Behind Jason Street and family board games is a truth articulated by social theorist Georg Simmel in his foundational text, Sociology. The central thought of Sociology is that social life occurs in various “forms of interaction,” such as exchange, hierarchy, sociability or conflict. Cooperation is one of the most demanding forms of social interaction. It requires the suppression of the individual personality to the needs of the group. While cooperation can bind, it can therefore also divide.

Conflict too has this dual quality. Think of somebody you are fighting with: you care about that person, and are probably as bound to them as anybody else in the world. Conflict pushes us apart but it is also a way of being together. Conflict is one of the primordial forces spinning the invisible threads out of which that supra-individual phenomenon we call “society” is made.

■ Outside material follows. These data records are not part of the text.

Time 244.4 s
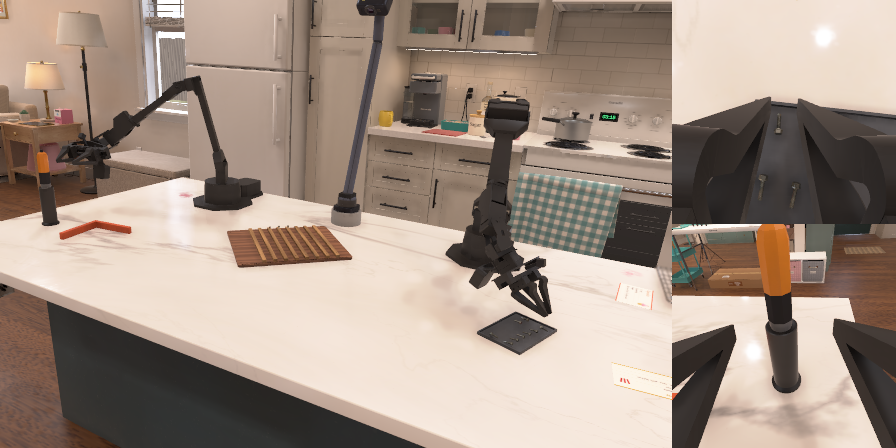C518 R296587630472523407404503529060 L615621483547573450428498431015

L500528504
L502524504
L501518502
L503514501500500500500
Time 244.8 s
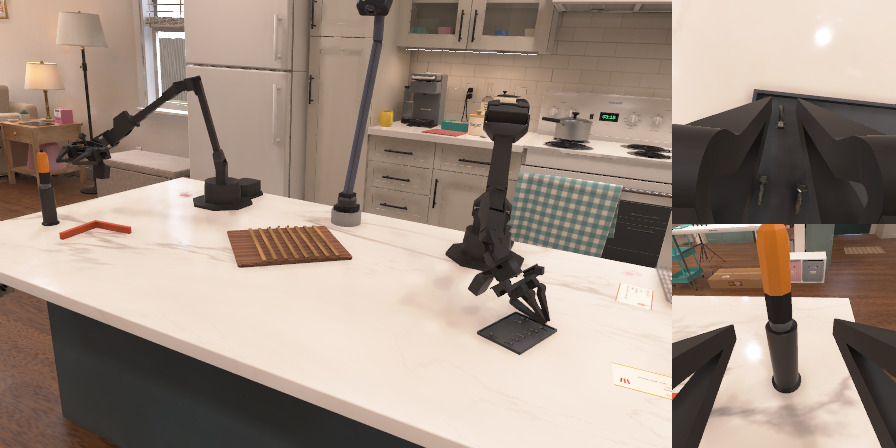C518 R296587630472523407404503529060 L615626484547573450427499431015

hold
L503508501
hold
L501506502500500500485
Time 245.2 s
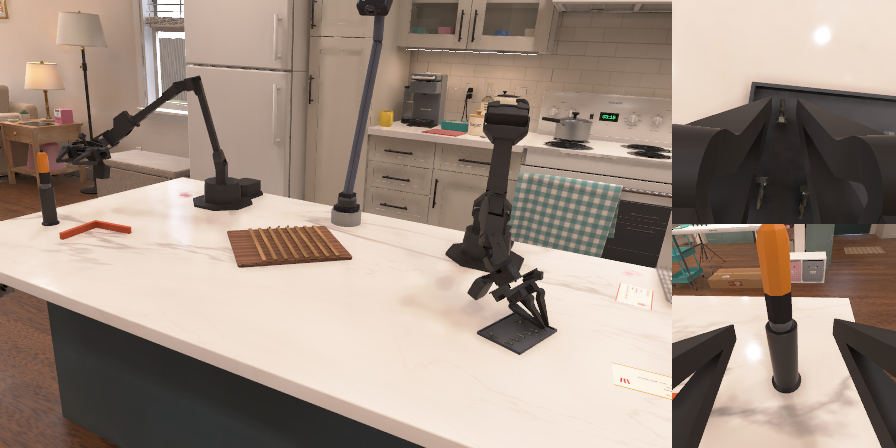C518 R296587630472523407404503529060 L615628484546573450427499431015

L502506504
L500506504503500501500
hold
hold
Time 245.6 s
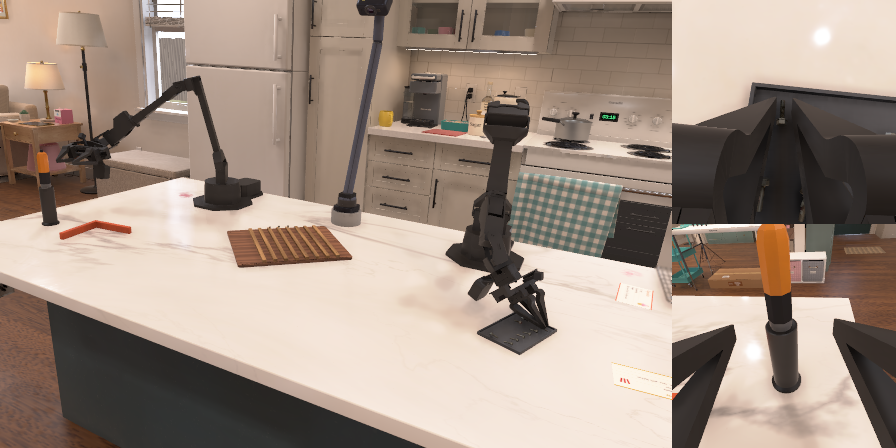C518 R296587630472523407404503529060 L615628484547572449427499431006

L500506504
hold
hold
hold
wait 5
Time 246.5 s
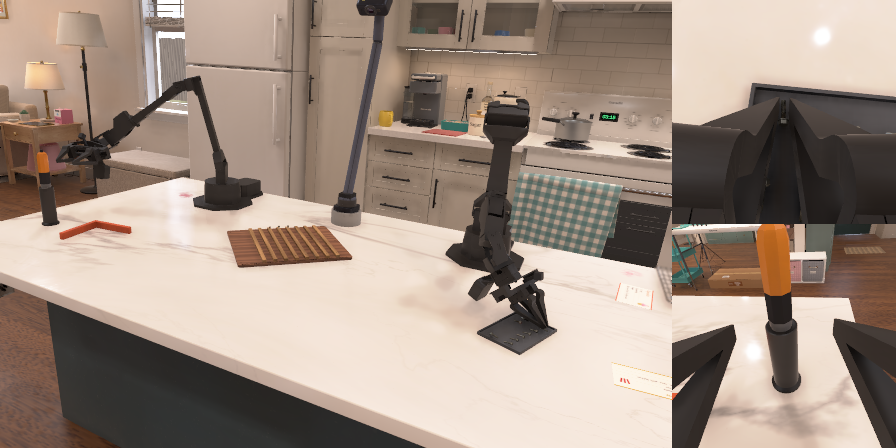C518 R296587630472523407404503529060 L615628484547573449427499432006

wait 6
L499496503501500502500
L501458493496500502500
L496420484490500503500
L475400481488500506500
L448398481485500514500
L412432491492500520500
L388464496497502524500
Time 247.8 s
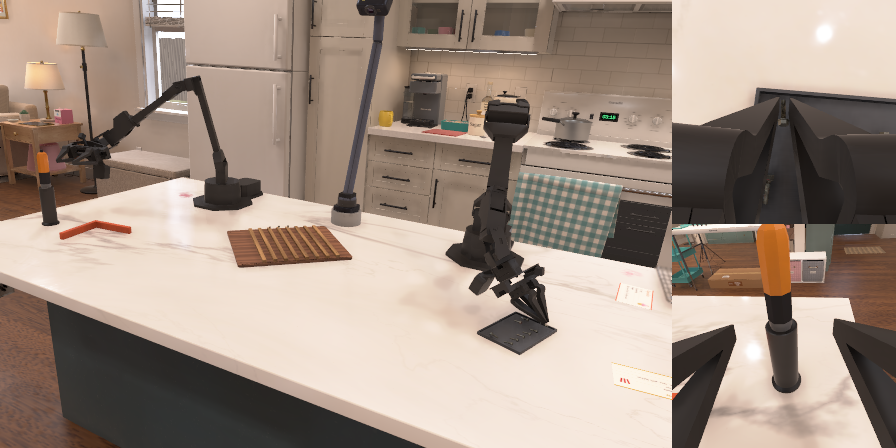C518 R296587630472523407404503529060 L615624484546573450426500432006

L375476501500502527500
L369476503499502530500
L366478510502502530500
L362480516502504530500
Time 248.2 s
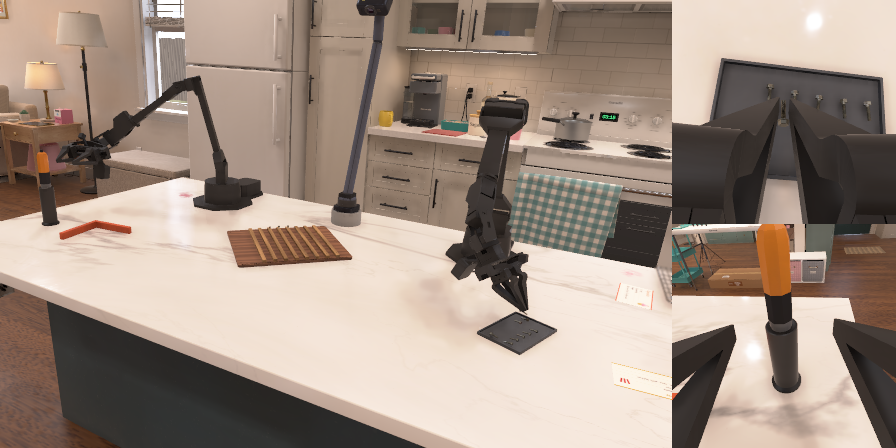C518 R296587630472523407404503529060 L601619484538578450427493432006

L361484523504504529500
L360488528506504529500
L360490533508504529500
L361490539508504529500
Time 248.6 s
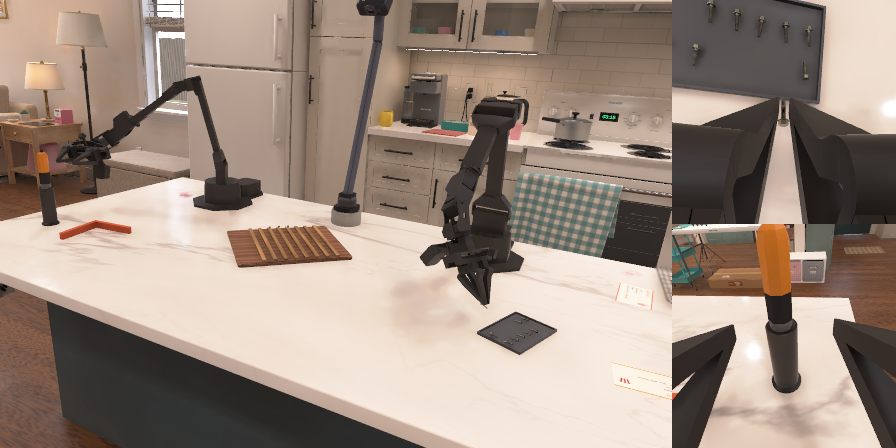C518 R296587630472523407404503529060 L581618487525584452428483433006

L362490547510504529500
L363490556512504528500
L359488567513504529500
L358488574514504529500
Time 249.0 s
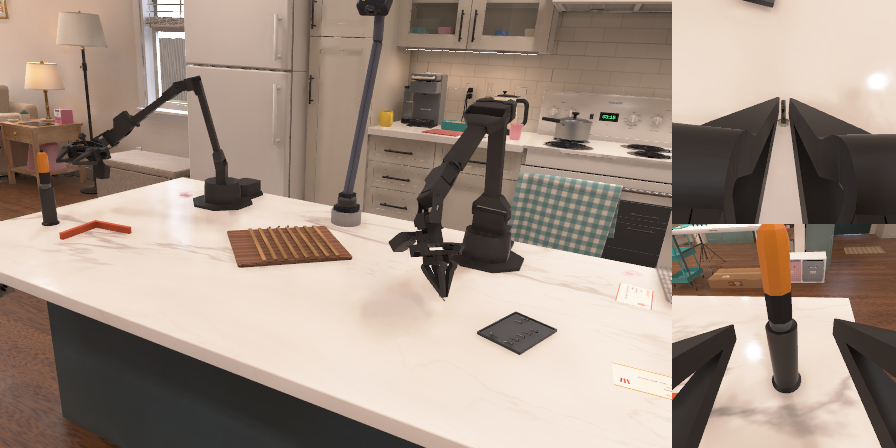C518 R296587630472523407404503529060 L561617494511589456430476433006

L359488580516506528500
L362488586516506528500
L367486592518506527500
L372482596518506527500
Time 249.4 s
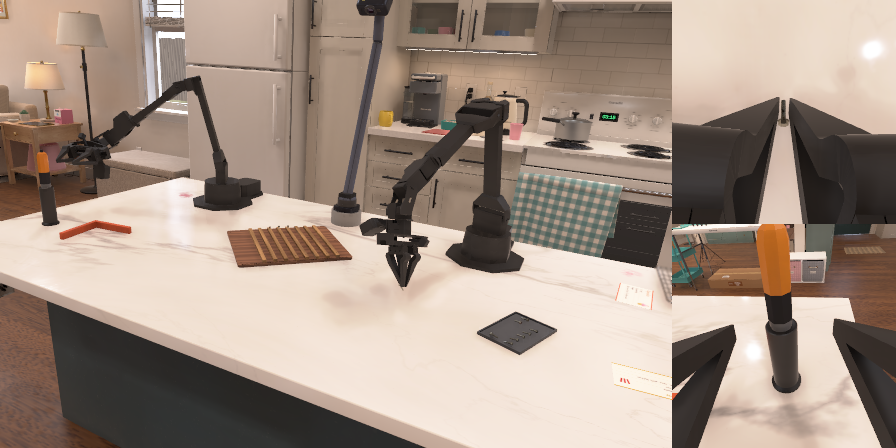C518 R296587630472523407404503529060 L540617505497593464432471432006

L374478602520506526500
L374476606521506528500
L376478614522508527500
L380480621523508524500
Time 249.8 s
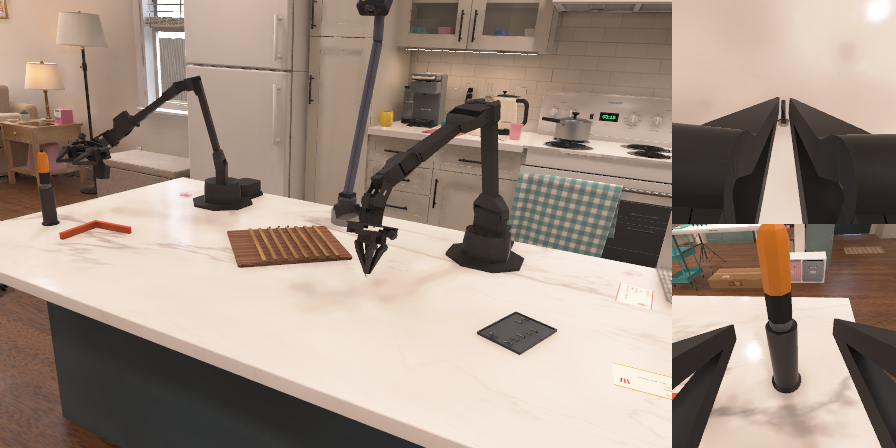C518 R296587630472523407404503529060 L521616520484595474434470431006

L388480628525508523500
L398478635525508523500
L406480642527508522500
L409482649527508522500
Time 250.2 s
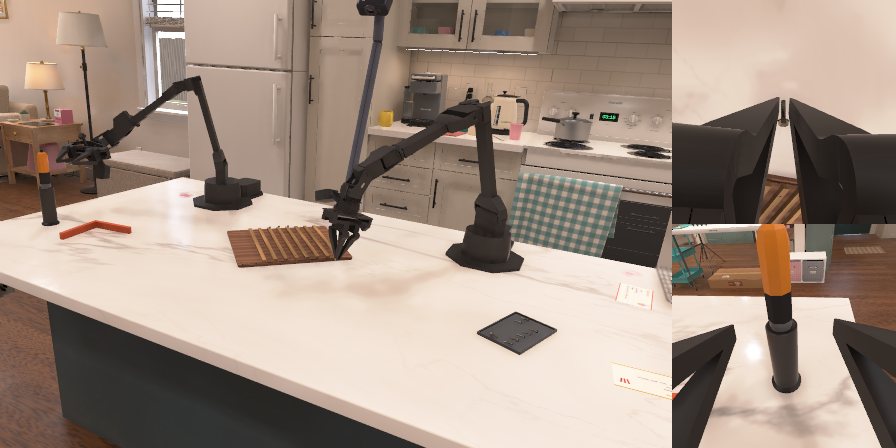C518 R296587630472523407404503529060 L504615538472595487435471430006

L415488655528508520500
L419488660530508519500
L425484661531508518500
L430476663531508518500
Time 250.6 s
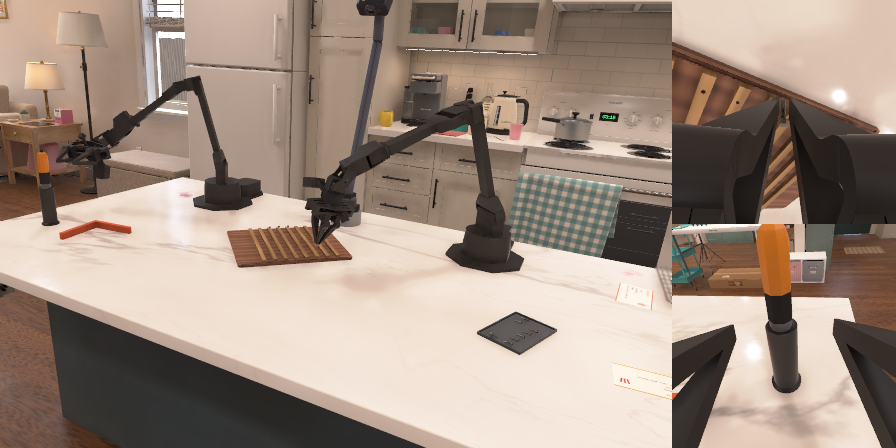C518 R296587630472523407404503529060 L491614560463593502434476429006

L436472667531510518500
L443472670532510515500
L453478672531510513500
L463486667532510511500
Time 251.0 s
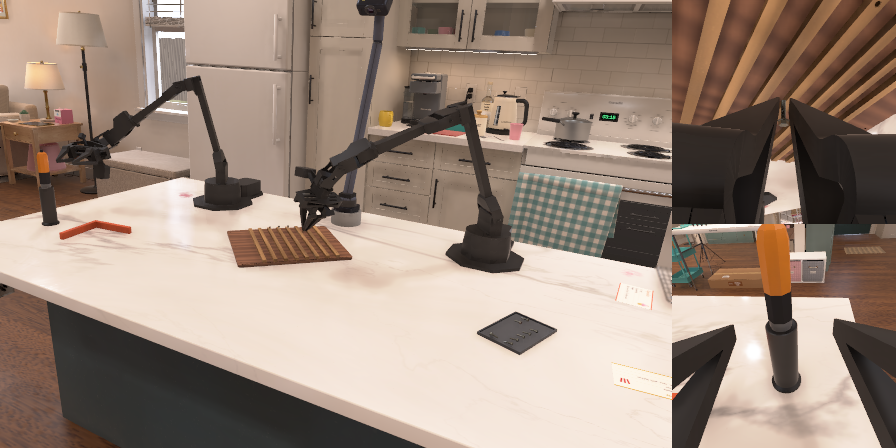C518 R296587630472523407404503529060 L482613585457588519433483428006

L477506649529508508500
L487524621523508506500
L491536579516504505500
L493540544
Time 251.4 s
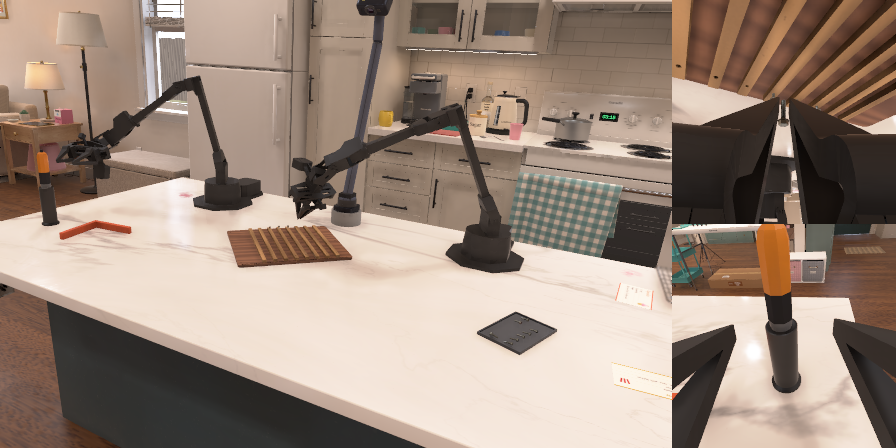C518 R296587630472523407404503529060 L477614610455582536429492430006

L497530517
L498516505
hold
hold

When we compete, Simmel observed, we relate indirectly. In a competition, we both strive with all our abilities to achieve some third thing. It could be for customers, the championship or a romantic partner. Social competitions are for other people: for laughs at a party or the admiration of your teacher. If you want to win, you learn a lot about your competitor, but also your targets: your customers, your friends, your teachers. While a lot of energy might get wasted in the process, better jokes and better papers are the result, finely tuned to the sensibilities of the guests or teachers. This is not so much a Hobbesian conflict of all against all, but rather a competition of all for all. Hence Simmel’s insistence that competition is not necessarily hyper-individualistic but involves a supra-individual component.

This is not at all to say that competition is the only way to form associations, or is always positive. Simmel goes on to outline social forms in which competition is corrosive or impossible. The former includes competition among children for the affection of parents; the latter includes religions where the Kingdom of Heaven is potentially open to all. Here there can be rivalry but no competition.

The deeper point, however, is about the nature of social integration. Strong social bonds do not just weather competition. They find in it one of the greatest techniques for fusing what could seem to be incompatible goals: the cultivation of individuality and the objective needs of the group. The special social alchemy of competition is to make these one and the same.